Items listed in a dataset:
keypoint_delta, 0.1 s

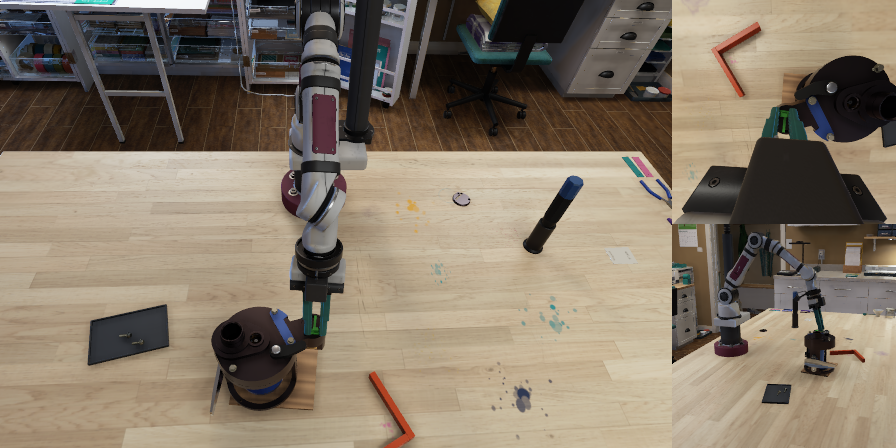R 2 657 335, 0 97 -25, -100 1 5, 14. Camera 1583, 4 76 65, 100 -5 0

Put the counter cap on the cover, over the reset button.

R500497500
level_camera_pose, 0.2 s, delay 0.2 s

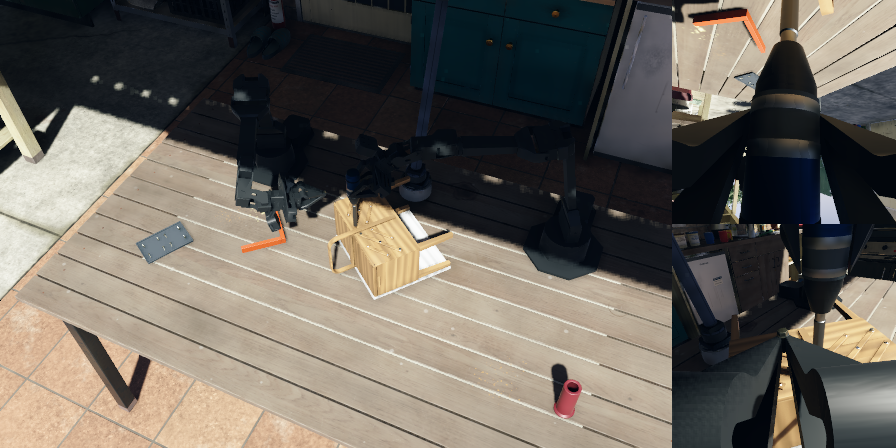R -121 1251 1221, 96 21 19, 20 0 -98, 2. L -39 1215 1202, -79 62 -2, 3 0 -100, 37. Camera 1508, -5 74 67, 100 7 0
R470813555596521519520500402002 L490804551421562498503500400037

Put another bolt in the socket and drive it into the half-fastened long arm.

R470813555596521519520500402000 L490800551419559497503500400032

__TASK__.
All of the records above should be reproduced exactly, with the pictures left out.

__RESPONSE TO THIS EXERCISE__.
keypoint_delta, 0.1 s

R 2 657 335, 0 97 -25, -100 1 5, 14. Camera 1583, 4 76 65, 100 -5 0

Put the counter cap on the cover, over the reset button.

R500497500
level_camera_pose, 0.2 s, delay 0.2 s

R -121 1251 1221, 96 21 19, 20 0 -98, 2. L -39 1215 1202, -79 62 -2, 3 0 -100, 37. Camera 1508, -5 74 67, 100 7 0
R470813555596521519520500402002 L490804551421562498503500400037

Put another bolt in the socket and drive it into the half-fastened long arm.

R470813555596521519520500402000 L490800551419559497503500400032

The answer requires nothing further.